Dean Bubley: The Multimedia Delusions of "Old Mobile"
Dean Bubley posts his thoughts on the potential of mobile content distribution at his Disruptive Wireless blog. Bubley thinks a lot o the talk is "another attempt by the increasingly-cloistered "Old Mobile" industry to pretend that it can defend its worldview against growth of the Internet, home broadband, IP, iTunes, Bittorrent and various other emerging multimedia technologies." He presents two factors why the industry is over-optimistic:
firstly, mobile devices have multiple ways of getting content on and off the device - cellular, WLAN, memory cards, Bluetooth, USB etc. They're also getting smarter - full operating systems like Symbian and Windows Mobile, better Java and so on. Basically, the user will find it easier to play arbitrage games, getting cheaper/better/more convenient content via the PC or other sources, without DRM limiting their content portfolio to a single device or mobile carrier (fancy losing your music or video library when you switch operators?)

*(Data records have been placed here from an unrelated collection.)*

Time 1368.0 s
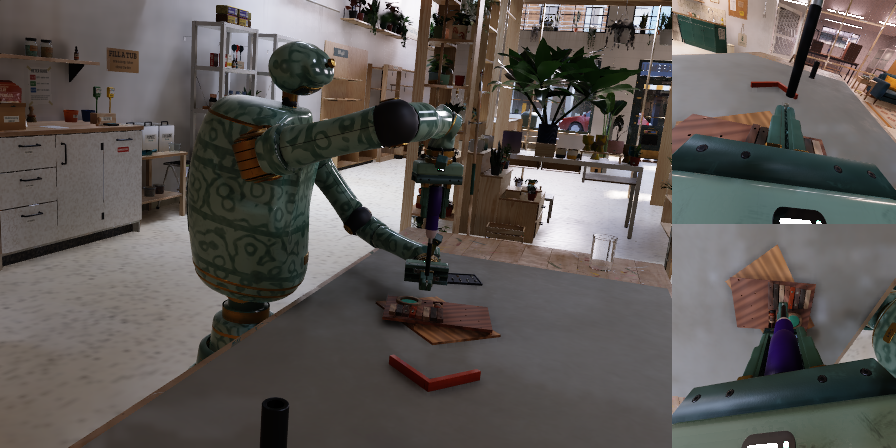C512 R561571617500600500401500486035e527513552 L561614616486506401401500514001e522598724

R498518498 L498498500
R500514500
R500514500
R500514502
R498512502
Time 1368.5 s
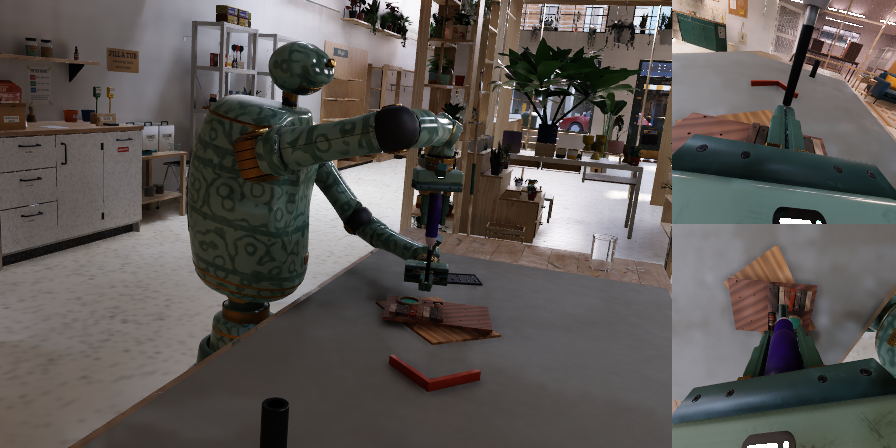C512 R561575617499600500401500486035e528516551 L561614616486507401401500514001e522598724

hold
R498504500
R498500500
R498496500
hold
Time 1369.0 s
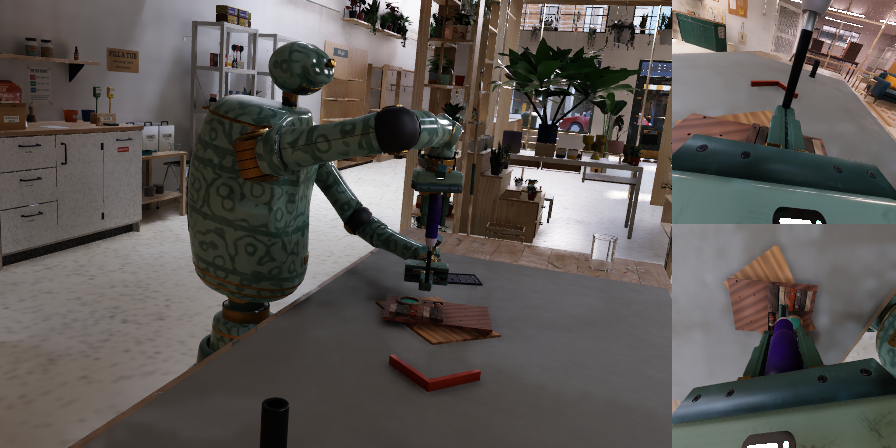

secondly, an ever-increasing population is getting used to broadband home Internet access. This is rapidly setting an expectation that there's a lot of "good free stuff" available, with even more "premium but not that expensive stuff". That expectation didn't really exist in massmarket perception 2 years ago, and is now growing incredibly rapidly - more rapidly than the use of mobile content on phones. I believe that these attitudes will rapidly extend to the mobile world, and will undermine the supposed value of the "conversation" around mobile content.